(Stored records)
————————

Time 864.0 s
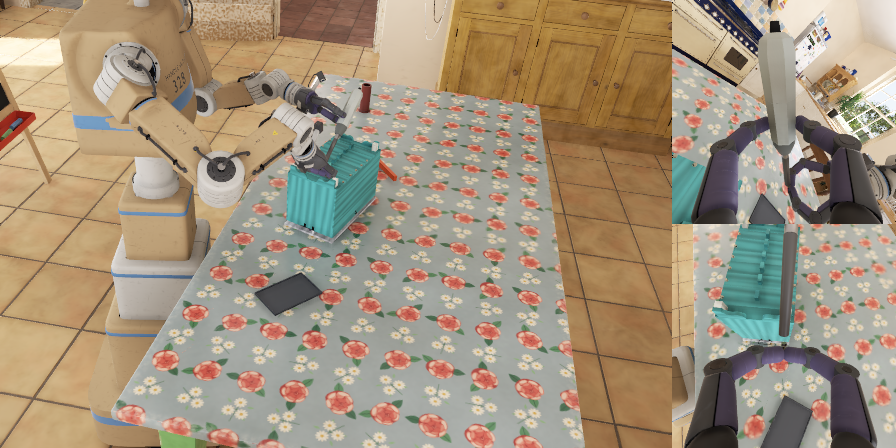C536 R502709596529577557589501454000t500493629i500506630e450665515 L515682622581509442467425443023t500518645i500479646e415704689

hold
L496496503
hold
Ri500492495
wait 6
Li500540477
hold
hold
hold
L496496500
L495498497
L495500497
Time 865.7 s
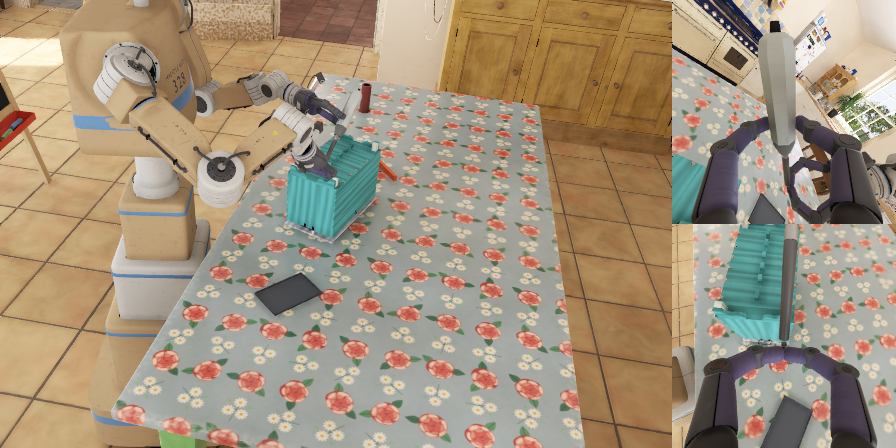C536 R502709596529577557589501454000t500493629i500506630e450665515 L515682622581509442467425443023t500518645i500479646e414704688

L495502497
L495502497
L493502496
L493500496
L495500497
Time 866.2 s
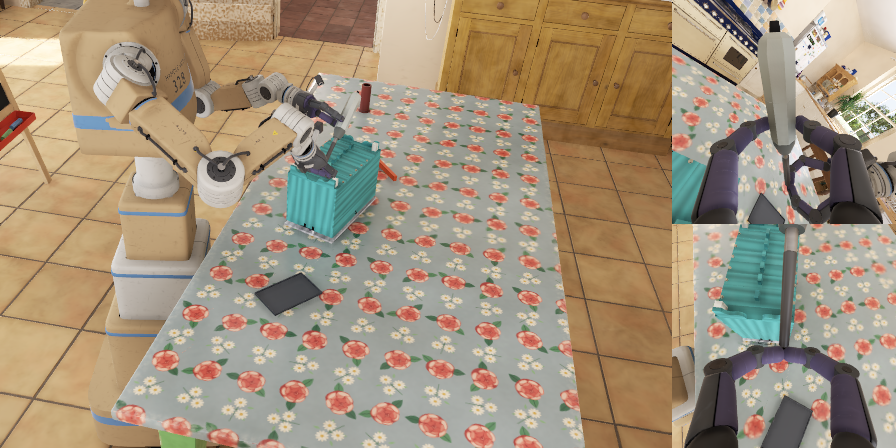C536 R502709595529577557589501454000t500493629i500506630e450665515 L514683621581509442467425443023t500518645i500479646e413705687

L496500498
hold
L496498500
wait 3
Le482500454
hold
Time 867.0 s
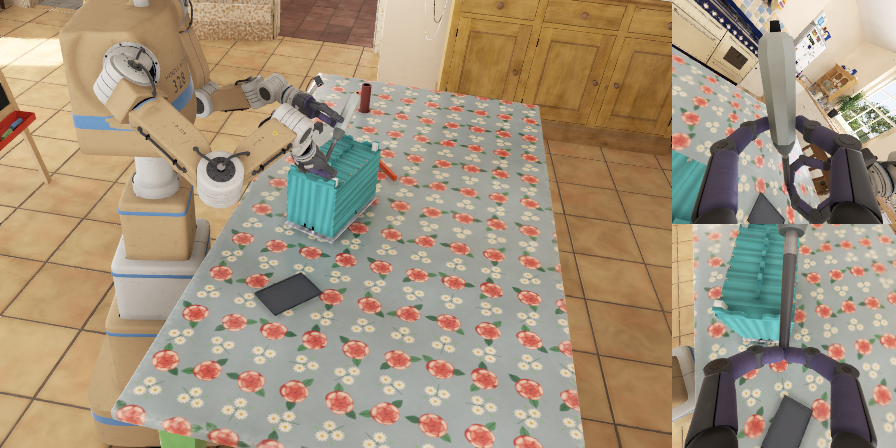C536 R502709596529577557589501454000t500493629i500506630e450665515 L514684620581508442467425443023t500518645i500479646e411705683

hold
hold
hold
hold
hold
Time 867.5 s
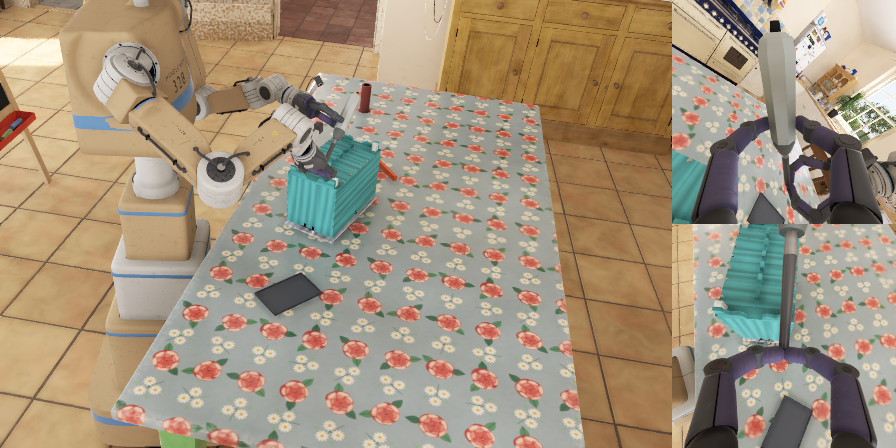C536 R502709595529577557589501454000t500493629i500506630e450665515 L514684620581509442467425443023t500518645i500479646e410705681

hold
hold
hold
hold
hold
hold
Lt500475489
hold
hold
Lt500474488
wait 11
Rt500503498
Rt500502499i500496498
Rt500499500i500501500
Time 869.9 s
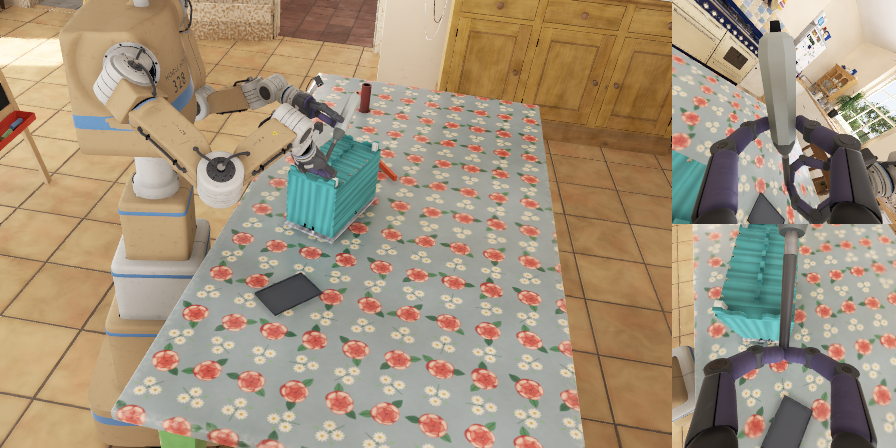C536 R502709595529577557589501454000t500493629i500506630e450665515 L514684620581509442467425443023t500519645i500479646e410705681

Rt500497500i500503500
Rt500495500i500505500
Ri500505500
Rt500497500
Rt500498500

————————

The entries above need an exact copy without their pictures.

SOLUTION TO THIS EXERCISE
Time 864.0 s
C536 R502709596529577557589501454000t500493629i500506630e450665515 L515682622581509442467425443023t500518645i500479646e415704689

hold
L496496503
hold
Ri500492495
wait 6
Li500540477
hold
hold
hold
L496496500
L495498497
L495500497
Time 865.7 s
C536 R502709596529577557589501454000t500493629i500506630e450665515 L515682622581509442467425443023t500518645i500479646e414704688

L495502497
L495502497
L493502496
L493500496
L495500497
Time 866.2 s
C536 R502709595529577557589501454000t500493629i500506630e450665515 L514683621581509442467425443023t500518645i500479646e413705687

L496500498
hold
L496498500
wait 3
Le482500454
hold
Time 867.0 s
C536 R502709596529577557589501454000t500493629i500506630e450665515 L514684620581508442467425443023t500518645i500479646e411705683

hold
hold
hold
hold
hold
Time 867.5 s
C536 R502709595529577557589501454000t500493629i500506630e450665515 L514684620581509442467425443023t500518645i500479646e410705681

hold
hold
hold
hold
hold
hold
Lt500475489
hold
hold
Lt500474488
wait 11
Rt500503498
Rt500502499i500496498
Rt500499500i500501500
Time 869.9 s
C536 R502709595529577557589501454000t500493629i500506630e450665515 L514684620581509442467425443023t500519645i500479646e410705681

Rt500497500i500503500
Rt500495500i500505500
Ri500505500
Rt500497500
Rt500498500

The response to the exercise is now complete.